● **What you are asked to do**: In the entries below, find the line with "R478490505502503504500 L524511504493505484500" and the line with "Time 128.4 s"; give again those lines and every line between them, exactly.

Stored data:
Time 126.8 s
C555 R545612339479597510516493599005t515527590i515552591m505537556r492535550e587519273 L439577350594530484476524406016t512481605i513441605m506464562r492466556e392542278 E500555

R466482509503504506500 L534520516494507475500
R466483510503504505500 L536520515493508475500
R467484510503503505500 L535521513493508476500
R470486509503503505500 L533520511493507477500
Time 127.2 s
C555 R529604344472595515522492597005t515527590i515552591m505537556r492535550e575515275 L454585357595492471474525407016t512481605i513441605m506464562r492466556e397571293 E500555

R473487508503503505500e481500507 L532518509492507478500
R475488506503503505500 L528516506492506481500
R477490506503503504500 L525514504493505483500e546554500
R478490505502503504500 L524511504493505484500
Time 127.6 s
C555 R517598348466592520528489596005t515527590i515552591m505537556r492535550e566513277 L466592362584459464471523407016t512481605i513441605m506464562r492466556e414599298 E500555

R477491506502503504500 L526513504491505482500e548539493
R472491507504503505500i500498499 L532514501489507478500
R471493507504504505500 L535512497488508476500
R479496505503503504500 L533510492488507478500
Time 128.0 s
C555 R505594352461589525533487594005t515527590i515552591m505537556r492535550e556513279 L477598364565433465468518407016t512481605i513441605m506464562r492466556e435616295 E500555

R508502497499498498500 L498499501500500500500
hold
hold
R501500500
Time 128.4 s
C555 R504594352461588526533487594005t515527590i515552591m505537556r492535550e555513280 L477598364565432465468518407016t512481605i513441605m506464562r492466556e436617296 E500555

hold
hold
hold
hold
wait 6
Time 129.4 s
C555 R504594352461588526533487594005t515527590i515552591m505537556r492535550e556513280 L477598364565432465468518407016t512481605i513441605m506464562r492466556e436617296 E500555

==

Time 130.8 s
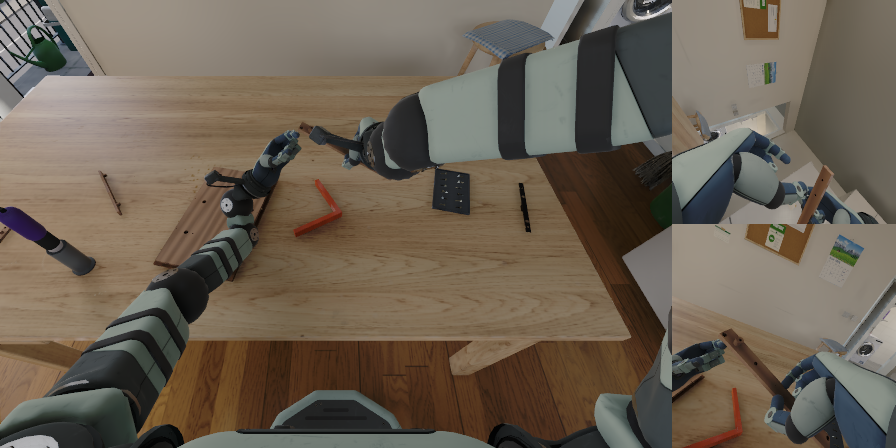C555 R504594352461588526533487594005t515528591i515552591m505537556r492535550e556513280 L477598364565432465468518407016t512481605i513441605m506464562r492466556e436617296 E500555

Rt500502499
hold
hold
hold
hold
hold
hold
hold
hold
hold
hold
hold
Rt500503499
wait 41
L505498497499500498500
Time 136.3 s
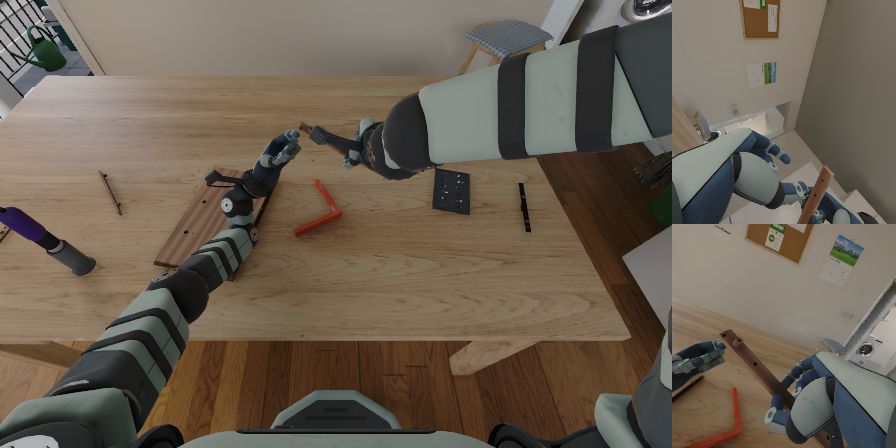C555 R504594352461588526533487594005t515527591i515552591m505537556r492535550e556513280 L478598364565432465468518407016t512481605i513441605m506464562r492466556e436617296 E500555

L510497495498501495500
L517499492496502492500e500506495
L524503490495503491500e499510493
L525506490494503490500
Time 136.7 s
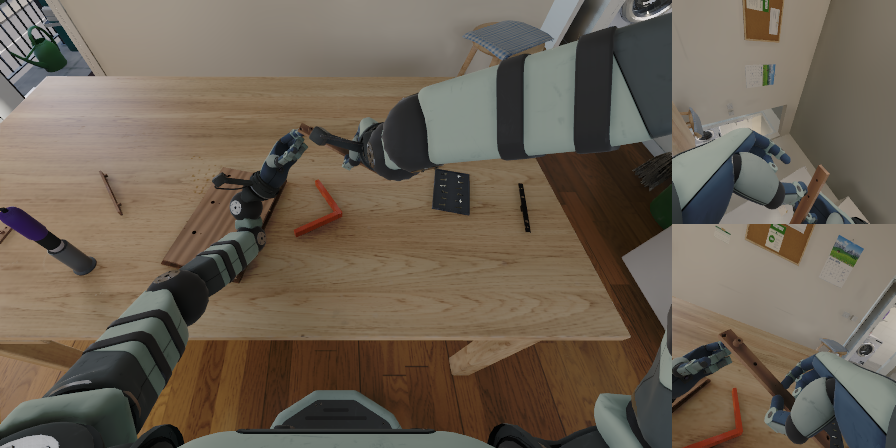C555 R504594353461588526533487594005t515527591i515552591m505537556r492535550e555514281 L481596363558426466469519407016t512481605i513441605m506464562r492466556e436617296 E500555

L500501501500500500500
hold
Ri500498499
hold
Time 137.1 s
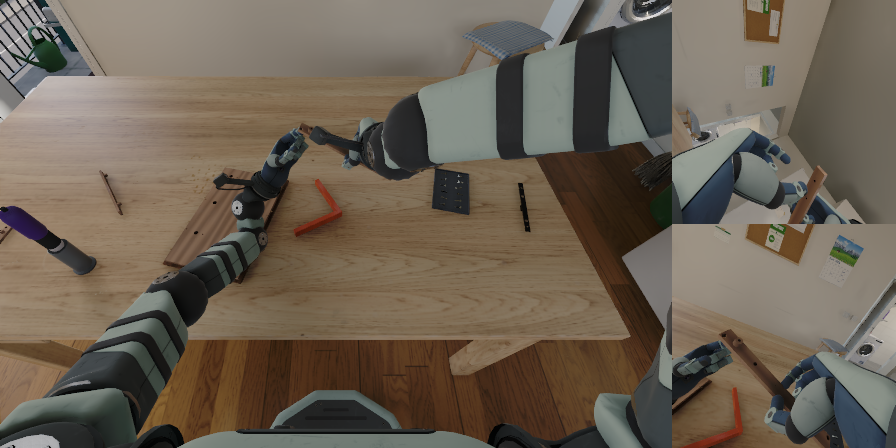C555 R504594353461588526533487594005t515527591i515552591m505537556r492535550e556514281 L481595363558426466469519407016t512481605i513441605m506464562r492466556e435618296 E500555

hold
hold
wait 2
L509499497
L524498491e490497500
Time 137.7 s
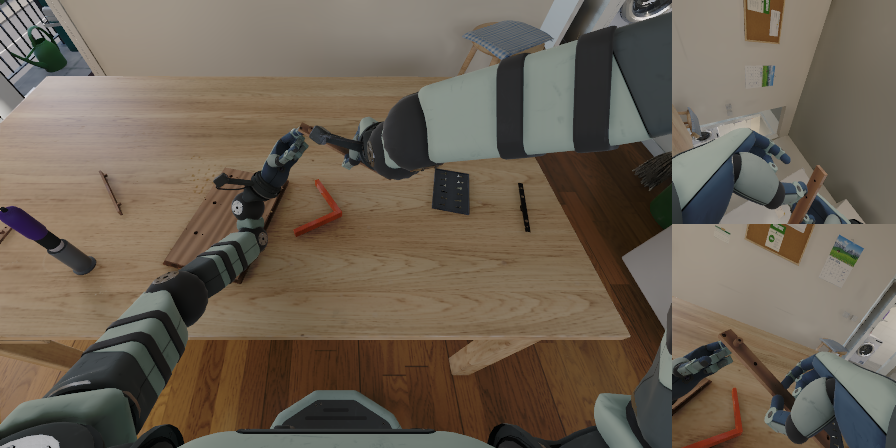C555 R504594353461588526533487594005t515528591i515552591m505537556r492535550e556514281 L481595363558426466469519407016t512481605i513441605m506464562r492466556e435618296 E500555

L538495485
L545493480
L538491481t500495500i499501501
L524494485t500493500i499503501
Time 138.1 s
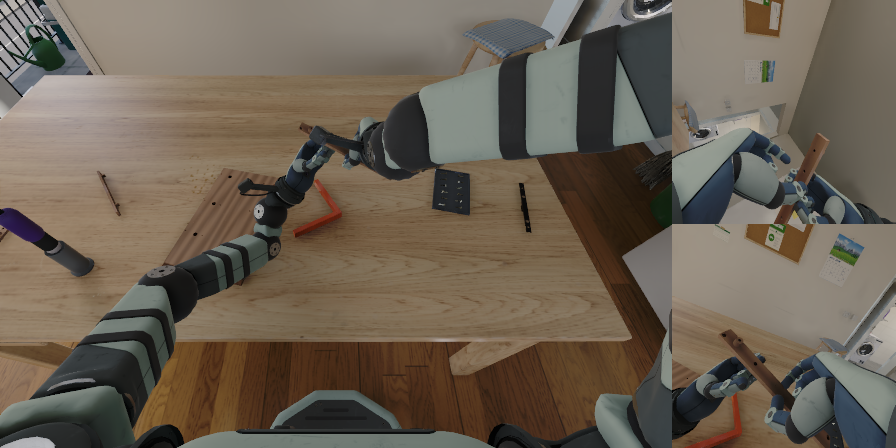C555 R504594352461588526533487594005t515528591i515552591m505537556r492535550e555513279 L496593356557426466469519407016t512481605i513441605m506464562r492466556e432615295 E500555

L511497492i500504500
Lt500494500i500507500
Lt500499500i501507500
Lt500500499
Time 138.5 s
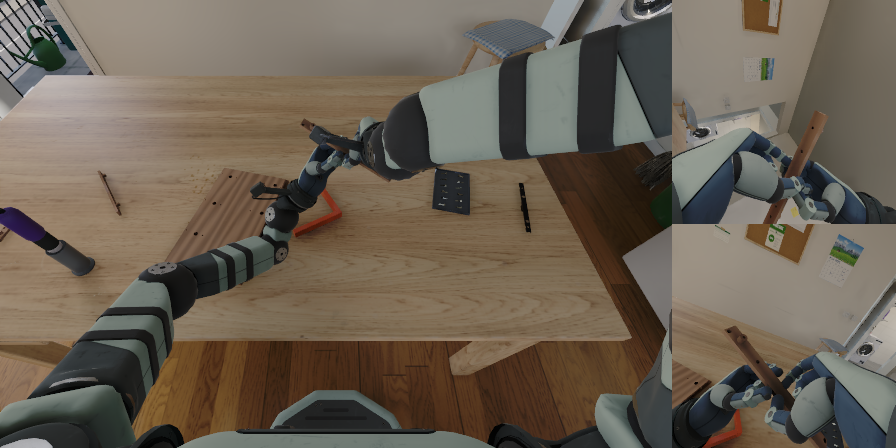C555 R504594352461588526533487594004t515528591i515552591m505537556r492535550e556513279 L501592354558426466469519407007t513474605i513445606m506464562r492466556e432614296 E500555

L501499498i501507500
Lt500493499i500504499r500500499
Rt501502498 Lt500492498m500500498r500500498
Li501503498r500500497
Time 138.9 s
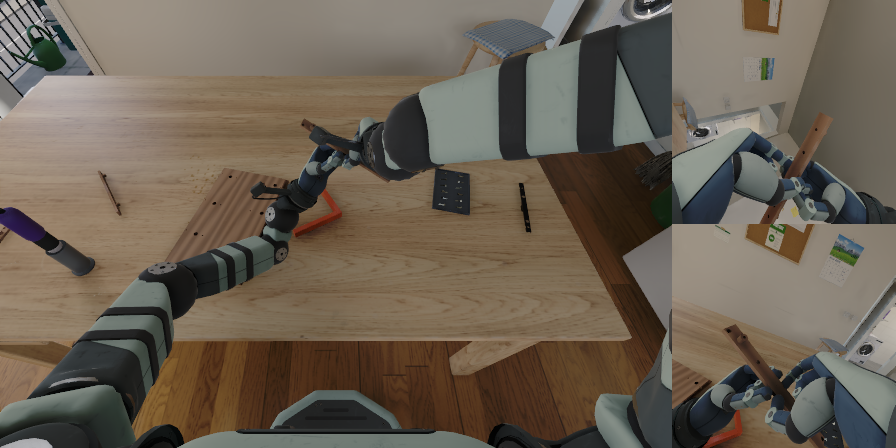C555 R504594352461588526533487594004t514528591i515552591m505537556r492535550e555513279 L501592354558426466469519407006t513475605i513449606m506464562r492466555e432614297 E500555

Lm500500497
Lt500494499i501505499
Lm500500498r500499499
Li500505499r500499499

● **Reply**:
R478490505502503504500 L524511504493505484500
Time 127.6 s
C555 R517598348466592520528489596005t515527590i515552591m505537556r492535550e566513277 L466592362584459464471523407016t512481605i513441605m506464562r492466556e414599298 E500555

R477491506502503504500 L526513504491505482500e548539493
R472491507504503505500i500498499 L532514501489507478500
R471493507504504505500 L535512497488508476500
R479496505503503504500 L533510492488507478500
Time 128.0 s
C555 R505594352461589525533487594005t515527590i515552591m505537556r492535550e556513279 L477598364565433465468518407016t512481605i513441605m506464562r492466556e435616295 E500555

R508502497499498498500 L498499501500500500500
hold
hold
R501500500
Time 128.4 s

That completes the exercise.